Picked up Nicholas Yong's 'Seven Sacks of Rice and Other Baggage' (2023). It's all about Singapore stories. These 10 short stories are rather familiar, and could be easily heard from neighbors, from grandparents, and friends. But it's also the author's own creation.
It's like... kampung tales organized into a book. Is it satire? Probably. We read stories when we don't get to hear it from people we know. Are they urban legends or have they firmly become folk tales? Apparently these stories are also based on the author's family history.
These stories span decades, or are from a bygone era or they could be inserted into any year we know. The context is oddly familiar. There are stories about seeing ghosts in a flat in Jurong, a Chicken Task Force, a coffin floating down Singapore River, some weird woodcutter and the Korean-Japanese War in 1931, a young boy being a runner for a loan shark, and a Mr Kim at a tattoo parlor,
The book opened with the eponymous story 'Seven Sacks of Rice'. It's pretty much a tragedy of ancient societal and family customs and trying to meet expectations. A woman birthed girls and hence adopted a son. She pretty much BOUGHT a son in China from her next village for seven sacks of rice. Then the family came to Singapore. Of course it's replete with a useless husband. This boy never came to understand or love his family. The boy grew up in hate and fear and carried that with him all his life. He never embraced his adoptive mother, sisters or family. He also probably died alone.
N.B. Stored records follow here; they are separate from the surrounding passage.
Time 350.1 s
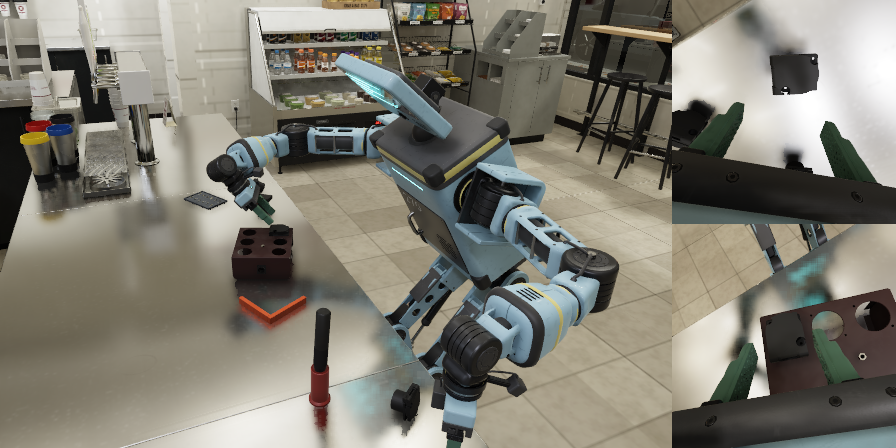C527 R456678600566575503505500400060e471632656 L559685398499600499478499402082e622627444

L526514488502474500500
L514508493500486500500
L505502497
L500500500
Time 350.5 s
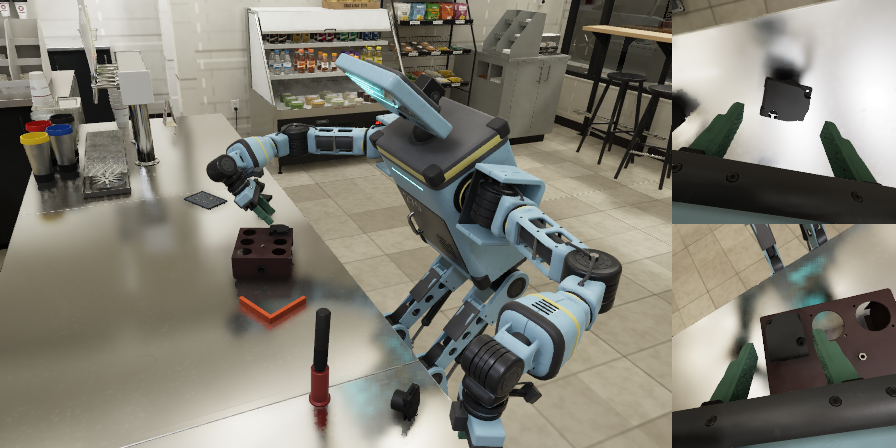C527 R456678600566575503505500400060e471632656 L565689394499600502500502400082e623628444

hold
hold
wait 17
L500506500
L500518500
He ran away from home time and again. On occasion, he would be found sleeping by roadside stalls. It got to the point where Lee Eng asked her mother to send hum back to China, but Kim Choo merely repeated her stock line, “I paid seven sacks of rice for him.” She was always the first one to look for him whenevr he went missing. Eventually, the day came when Ming Ching did not come home, and his adoptive family stopped searching for him. He was 12 years old.
There was also a story ‘Ming Chao’ about a reporter being asked to kill a story, by the Prime Minister of a country, no less. The title is a reference to the Chinese hell notes ‘冥鈔’. She smartly asked for something in return — an interview with the Prime Minister, face to face and rather long. Nobody was harmed, and it didn't flout any laws. It's not even morally questionable. And she got things done, and it leaves you wondering how much wheeling and dealing we all have to do throughout our lives in order to 'get things done'.
I laughed so hard at the coffin floating down Singapore River along Boat Quay. ‘Water Body’. That ended with a corpse reanimating as a vampire. The story used the Chinese term spelt in pinyin ‘jiangshi’ (殭屍). HAHAHAHHAHA. Then it got worse. The language is perfectly fine. Kinda funny really. But the stories themselves left me in stitches.
We have a divinity-ghost story of a Ming dynasty ghost and a scholar in a Taiwanese Mazu temple in ‘The Queen of Heaven’, zombies in an apocalypse in Singapore on its 28th day in ‘Heightened Alert’. And then the book ended with a final odd little story ‘Mr Kim’, about a Mr Henry Kim who was a customer at a Singapore tattoo parlor before he was assassinated in Kuala Lumpur. He was the half brother of the infamous North Korean dictator-leader.
I can't miss the literal point of 'baggage'. Be it as sacks of rice, anything physical, including a human, or emotional. How much baggage do we want to carry and how much do we want to let go?